At the same time, it is important to recognize that although the aforementioned applications of AI in journalism show promise, the technology is still limited in important ways. For example, although algorithms already produce hundreds of thousands of business and sports news stories, their applications remain largely limited to news briefs and game recaps. An algorithm would have a much harder time writing a story that gets at how a CEO’s sex scandal might affect their company, or produce a feature on why a player decided to sit out the season due to health concerns. Put another way, only a small amount of the news stories people regularly consume can be produced using the present AI technology, and those stories generally rely on either pre-existing data or phenomena that can be easily translated into structured data. And, products resulting from AI-led processes are usually relatively basic: they still use fairly simple expressions to convey information and can only offer surface-level analyses. They do not feature compelling leads or writerly panache, and they don’t win Pulitzers on their own.

Nevertheless, there is good reason for journalistic outlets to invest in AI, and good reason to believe such investments will only increase. Journalists and journalistic outlets that fail to adapt to this changing environment will find themselves at risk of falling behind competitors who are able to leverage AI to increase efficiencies, scale upward, and even improve the quality of their work. Algorithms can generate news stories far more quickly than human journalists, and they can be useful aides for creating the first documentation of an event. Put another way, they can free up human journalists to focus on the more meaningful follow-up stories and draw some attention to stories that might otherwise not receive any coverage (for lack of human resources).

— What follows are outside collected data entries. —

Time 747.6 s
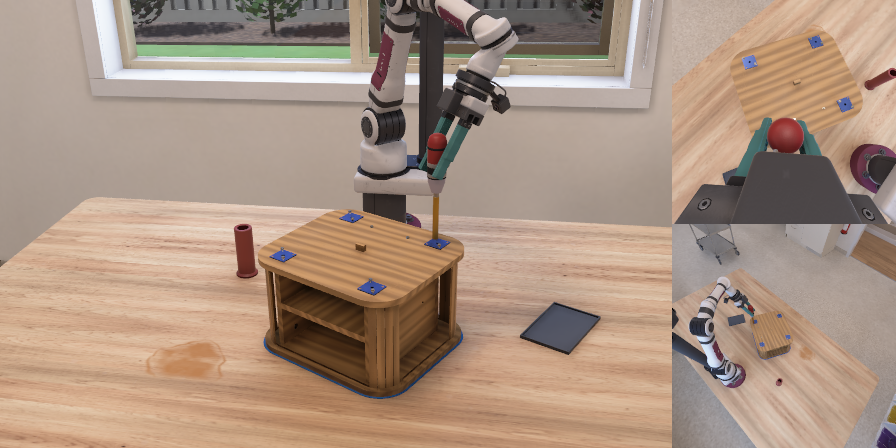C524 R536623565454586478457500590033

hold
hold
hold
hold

However, it is not just news producers who must adapt. The future of journalism will also likely be filled with ‘junk,’ from misinformation and disinformation to more fundamental issues involving information overload resulting from an influx of automated communication. That, in turn, will require individuals to adapt their existing media literacies and seek out their own trusted, intelligent assistants to help separate signal from noise.


Key Takeaways

  • Artificial intelligence refers to a system that is capable of learning from the past, adapting to the present, and acting in a way that would be considered “intelligent” if a human being did it.

  • AI is today used in some fashion in every stage of news production, from coming up with story ideas to distributing news content.

  • AI is not a neutral technology; it takes on values from its creators and the objects it is tasked to learn from. This introduces a number of ethical and legal dilemmas that journalistic actors must be mindful of.

  • Humans will likely remain at the center of news production. However, the work they do and the ways they go about it will look different.